“All I need to make a comedy is a park, a policeman and a pretty girl.”-
Charlie Chaplin (1889 - 1977)
British actor and director
My Autobiography
Comedy, a universal form of expression and a major dramatic genre that is intended to amuse, has always been considered inferior to tragedy. She has remained a Cinderella of the Muses, as Gordon says. There has been an awakening of interest in comedy in the recent times. Meredith was of the view that comedy (High Comedy) appeals to the intelligence – “aims not at our ribs or armpits but at our heads”.
In comedy, the victim is attacked impersonally and without heat. The laughter of heart and mind are inextricably interfused in Shakespearean comedy. His is the Imbued with a playful spirit; comic entertainment frequently exposes incongruous, ridiculous, or grotesque aspects of human nature. Meredith says: ‘Shakespeare is a well – spring of characters which are saturated with the comic spirit; with more of what we well call blood – life than is to be found anywhere out of Shakespeare; and they are of this world, but they are of this world enlarged to our thought by imagination, and by great people imagination”. Comedy has a mission and lashes at the foibles of society. It should use the whip, and must have the courage to be cruel.
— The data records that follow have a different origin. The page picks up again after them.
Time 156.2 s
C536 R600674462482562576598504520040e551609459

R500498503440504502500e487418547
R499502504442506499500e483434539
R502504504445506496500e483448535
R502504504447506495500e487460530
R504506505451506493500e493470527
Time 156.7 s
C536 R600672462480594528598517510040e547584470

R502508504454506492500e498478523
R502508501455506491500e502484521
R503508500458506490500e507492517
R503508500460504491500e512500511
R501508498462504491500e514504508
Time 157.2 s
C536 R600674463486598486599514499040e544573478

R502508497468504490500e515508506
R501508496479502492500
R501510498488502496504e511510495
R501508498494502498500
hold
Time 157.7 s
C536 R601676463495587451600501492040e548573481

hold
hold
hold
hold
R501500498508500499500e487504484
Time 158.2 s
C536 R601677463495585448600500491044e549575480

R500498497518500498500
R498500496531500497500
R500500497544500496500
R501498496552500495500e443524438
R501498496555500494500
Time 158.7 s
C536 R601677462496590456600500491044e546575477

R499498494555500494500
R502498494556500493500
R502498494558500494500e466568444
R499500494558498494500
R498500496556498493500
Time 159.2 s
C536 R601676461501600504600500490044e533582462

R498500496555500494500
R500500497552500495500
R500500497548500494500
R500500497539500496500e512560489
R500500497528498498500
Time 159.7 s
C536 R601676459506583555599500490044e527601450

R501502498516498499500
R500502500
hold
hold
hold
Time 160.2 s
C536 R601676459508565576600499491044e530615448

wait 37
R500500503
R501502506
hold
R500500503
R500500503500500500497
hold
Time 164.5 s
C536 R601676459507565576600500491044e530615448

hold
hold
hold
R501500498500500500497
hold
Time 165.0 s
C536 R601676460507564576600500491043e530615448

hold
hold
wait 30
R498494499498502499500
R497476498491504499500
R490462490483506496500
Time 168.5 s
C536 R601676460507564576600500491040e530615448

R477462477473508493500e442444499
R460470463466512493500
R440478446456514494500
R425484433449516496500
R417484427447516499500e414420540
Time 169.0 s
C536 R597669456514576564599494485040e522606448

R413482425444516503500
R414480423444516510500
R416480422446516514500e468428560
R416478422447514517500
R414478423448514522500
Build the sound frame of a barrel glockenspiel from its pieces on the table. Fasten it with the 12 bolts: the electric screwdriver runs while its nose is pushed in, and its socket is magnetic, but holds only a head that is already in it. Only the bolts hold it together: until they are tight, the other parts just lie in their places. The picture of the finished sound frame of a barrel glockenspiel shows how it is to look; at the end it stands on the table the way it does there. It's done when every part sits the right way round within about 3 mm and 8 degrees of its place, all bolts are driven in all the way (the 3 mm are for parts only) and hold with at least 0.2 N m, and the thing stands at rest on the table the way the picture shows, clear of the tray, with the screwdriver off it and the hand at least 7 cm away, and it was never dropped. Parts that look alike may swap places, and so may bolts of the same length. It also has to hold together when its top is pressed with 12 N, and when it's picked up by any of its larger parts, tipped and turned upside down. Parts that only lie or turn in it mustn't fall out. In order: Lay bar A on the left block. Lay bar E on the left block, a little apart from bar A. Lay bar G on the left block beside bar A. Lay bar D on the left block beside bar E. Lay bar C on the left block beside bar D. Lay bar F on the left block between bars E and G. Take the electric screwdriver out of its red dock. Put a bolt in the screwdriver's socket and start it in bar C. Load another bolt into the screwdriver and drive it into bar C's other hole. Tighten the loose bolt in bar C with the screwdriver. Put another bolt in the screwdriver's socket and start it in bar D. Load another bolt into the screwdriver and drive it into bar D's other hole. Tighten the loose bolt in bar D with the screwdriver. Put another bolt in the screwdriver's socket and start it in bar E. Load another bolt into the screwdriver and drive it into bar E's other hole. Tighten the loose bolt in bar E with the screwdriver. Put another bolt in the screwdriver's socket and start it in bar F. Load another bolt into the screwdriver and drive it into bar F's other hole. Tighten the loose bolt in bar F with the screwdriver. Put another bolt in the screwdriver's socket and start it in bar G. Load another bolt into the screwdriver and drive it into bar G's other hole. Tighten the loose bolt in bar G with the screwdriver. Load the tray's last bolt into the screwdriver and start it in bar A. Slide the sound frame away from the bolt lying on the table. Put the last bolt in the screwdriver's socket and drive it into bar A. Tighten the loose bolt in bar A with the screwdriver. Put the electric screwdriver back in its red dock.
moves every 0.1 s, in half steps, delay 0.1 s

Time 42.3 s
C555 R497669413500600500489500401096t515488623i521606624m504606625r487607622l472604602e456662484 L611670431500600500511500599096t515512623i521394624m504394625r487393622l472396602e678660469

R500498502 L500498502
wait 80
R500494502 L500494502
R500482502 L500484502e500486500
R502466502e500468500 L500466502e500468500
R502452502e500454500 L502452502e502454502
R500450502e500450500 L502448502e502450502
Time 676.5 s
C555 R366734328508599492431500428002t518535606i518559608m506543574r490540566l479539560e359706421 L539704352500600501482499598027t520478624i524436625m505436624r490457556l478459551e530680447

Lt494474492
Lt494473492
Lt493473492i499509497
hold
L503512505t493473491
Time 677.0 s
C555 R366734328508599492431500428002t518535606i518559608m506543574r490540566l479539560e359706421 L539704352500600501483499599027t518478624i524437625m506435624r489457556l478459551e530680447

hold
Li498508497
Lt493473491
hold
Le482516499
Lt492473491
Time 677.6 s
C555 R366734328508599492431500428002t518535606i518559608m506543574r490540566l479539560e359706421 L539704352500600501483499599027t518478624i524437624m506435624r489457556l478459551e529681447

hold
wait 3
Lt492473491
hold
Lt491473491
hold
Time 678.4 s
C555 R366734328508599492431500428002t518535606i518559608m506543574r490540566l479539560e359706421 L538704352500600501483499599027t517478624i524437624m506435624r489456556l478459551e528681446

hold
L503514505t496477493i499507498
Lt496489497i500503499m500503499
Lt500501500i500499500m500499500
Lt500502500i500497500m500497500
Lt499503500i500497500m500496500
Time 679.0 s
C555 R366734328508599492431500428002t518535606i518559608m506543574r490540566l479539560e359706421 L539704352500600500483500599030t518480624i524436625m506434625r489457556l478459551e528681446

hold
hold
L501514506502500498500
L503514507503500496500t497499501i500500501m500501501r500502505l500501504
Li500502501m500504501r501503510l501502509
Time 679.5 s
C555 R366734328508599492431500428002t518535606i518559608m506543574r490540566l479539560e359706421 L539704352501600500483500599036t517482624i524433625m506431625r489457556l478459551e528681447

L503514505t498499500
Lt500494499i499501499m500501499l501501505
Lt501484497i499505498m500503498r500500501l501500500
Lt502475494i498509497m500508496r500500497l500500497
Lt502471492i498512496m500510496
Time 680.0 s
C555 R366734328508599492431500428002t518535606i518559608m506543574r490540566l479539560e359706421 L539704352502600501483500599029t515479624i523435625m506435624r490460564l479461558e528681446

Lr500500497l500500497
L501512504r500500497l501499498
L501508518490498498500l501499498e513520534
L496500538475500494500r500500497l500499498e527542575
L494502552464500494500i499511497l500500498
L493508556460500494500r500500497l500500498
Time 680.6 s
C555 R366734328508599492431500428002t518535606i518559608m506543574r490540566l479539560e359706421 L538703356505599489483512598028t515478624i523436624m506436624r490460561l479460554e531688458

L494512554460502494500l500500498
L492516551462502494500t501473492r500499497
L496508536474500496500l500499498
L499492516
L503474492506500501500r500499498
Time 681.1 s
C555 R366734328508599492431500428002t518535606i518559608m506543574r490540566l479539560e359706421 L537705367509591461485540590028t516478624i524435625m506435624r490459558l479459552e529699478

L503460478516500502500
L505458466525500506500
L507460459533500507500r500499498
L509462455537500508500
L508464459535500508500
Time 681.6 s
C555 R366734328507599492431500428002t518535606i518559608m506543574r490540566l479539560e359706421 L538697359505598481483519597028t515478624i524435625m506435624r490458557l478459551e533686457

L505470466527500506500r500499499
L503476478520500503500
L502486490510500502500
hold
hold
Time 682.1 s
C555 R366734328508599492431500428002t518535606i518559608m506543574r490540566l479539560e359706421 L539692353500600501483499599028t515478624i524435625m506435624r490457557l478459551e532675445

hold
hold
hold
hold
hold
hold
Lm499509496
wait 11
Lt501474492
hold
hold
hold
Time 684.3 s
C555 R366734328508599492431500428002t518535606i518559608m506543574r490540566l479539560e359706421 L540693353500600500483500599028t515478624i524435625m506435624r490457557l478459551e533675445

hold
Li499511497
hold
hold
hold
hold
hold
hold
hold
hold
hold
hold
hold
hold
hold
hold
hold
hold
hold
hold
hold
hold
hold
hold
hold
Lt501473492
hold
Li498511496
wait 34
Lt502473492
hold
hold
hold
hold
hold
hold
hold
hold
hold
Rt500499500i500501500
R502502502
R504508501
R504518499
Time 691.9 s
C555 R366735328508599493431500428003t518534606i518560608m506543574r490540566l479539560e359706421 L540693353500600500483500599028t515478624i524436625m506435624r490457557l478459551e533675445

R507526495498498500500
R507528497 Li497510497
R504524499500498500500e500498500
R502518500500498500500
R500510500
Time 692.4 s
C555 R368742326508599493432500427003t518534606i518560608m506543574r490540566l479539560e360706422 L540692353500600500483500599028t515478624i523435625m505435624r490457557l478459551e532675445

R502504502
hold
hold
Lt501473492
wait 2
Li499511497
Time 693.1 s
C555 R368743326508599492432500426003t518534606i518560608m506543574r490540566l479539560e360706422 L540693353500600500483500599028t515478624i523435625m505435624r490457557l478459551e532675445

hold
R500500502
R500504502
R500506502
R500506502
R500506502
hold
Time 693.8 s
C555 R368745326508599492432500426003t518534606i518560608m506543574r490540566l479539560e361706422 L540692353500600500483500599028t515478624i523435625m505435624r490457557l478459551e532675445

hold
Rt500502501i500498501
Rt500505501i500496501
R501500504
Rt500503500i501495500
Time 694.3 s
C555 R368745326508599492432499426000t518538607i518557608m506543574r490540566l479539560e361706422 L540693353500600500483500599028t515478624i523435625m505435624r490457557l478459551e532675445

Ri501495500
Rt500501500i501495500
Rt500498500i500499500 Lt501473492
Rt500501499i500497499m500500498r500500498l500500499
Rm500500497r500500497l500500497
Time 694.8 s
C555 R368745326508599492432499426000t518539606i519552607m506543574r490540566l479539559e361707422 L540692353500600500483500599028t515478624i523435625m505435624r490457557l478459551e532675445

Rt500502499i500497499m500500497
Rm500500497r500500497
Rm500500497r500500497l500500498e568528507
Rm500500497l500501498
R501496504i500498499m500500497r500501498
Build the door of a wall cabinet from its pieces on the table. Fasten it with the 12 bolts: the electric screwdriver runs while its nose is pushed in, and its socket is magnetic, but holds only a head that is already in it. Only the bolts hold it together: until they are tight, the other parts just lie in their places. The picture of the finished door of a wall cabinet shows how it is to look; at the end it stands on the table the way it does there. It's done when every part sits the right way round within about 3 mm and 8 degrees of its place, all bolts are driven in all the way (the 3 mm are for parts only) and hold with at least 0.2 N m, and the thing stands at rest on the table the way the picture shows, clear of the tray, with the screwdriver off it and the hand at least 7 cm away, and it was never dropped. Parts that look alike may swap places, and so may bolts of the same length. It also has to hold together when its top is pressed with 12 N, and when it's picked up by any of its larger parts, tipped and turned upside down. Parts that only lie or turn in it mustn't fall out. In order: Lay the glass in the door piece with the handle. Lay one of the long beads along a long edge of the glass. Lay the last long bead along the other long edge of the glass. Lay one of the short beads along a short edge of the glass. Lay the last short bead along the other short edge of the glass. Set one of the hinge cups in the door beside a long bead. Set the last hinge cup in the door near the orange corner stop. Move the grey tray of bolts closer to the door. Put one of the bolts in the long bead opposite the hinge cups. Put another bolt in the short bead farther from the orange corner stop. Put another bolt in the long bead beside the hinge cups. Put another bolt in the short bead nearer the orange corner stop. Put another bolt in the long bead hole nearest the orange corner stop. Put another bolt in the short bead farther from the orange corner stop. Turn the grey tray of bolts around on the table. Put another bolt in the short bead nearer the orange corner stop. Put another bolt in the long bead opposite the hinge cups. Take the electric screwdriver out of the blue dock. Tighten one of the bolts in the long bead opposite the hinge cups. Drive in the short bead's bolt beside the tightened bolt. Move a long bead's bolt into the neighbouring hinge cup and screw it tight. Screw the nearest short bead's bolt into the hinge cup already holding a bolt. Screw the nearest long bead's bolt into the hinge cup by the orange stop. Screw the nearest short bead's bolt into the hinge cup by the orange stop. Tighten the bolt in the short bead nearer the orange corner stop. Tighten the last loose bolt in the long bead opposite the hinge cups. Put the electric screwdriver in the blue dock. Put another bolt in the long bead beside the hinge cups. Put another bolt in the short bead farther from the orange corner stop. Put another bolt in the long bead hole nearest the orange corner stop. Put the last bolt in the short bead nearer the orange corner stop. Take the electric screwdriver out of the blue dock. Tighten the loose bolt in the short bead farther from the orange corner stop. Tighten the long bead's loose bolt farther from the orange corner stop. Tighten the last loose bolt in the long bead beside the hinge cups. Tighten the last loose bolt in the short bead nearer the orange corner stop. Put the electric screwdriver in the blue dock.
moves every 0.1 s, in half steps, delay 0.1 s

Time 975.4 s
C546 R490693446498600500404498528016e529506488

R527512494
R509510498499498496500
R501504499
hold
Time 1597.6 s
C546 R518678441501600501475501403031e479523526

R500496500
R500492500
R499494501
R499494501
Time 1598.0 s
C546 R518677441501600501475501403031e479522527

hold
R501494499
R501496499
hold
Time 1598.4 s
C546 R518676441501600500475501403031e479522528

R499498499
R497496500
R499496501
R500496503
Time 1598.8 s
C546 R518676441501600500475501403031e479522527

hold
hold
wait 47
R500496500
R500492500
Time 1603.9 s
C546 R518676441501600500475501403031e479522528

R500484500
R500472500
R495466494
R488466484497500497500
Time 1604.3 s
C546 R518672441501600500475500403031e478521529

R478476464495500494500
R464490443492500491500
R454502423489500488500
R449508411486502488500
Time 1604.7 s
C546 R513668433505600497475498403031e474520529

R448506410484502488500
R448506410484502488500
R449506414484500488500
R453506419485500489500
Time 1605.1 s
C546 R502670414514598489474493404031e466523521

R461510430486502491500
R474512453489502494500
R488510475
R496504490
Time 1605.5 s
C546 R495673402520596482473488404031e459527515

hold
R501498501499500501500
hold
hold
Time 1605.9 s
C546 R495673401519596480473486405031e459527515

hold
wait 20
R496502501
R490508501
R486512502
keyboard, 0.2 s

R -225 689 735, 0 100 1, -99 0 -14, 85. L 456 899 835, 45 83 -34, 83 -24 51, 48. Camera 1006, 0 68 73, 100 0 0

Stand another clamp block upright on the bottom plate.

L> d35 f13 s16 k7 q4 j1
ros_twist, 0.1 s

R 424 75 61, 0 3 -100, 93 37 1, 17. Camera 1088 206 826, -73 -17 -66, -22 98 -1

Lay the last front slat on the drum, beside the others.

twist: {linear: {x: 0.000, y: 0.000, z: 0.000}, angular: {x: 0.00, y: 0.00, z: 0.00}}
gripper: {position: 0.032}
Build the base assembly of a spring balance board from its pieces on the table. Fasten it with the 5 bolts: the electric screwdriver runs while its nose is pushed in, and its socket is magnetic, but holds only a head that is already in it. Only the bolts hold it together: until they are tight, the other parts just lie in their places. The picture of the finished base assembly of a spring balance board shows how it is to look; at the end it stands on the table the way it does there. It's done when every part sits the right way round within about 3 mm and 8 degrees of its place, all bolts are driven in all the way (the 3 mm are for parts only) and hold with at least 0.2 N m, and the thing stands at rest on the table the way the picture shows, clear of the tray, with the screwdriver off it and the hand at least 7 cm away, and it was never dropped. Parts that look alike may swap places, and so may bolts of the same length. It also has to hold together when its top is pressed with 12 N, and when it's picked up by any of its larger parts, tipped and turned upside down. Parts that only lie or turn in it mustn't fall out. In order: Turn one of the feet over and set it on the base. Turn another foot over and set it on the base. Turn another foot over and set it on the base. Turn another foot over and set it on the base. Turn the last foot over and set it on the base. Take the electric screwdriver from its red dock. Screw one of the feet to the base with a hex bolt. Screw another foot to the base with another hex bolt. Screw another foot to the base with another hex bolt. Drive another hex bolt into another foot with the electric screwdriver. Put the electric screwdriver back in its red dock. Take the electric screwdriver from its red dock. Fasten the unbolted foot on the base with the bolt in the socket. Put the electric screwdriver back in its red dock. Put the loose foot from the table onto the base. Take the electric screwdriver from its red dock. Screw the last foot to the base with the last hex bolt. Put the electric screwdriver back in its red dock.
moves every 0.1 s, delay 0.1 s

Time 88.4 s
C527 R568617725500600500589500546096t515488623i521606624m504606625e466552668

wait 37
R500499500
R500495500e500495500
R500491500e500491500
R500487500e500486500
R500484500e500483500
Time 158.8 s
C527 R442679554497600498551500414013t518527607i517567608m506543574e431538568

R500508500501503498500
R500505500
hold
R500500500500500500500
The purpose of laughter is corrective. It deals with familiar surroundings and with society.
Shakespeare does not neglect the work of comedy, but he is good – natured, and kind. He attacks egotism, sentimentalism, pedantry and self – importance. These foibles do not make men and women criminals. These people are bad citizens and bad neighbours, and unsociable. In Shakespearean comedy every excess of egotism or sentiment is treated as an illness. Yet, even behind the ornate and elevated language of Shakespeare lay a densely ironic, and sometimes obscene, wordplay.
Shakespeare’s world of comedy is a world which is dominated by the women. There are two groups of people in this world. One group of the young men and women live in a world of dreams and laughter. The other group consists of workaday people – farmers, maids along with rogues, jokers and odd fellows. Love – story forms the plot of these comedies: “We are in the Utopia of lovers, where there is much despair; but no broken.” A common characteristic of all the comedies is the use of disguise. Disguise enabled Shakespeare symbolize one of his favourite themes – the contrast between appearance and reality.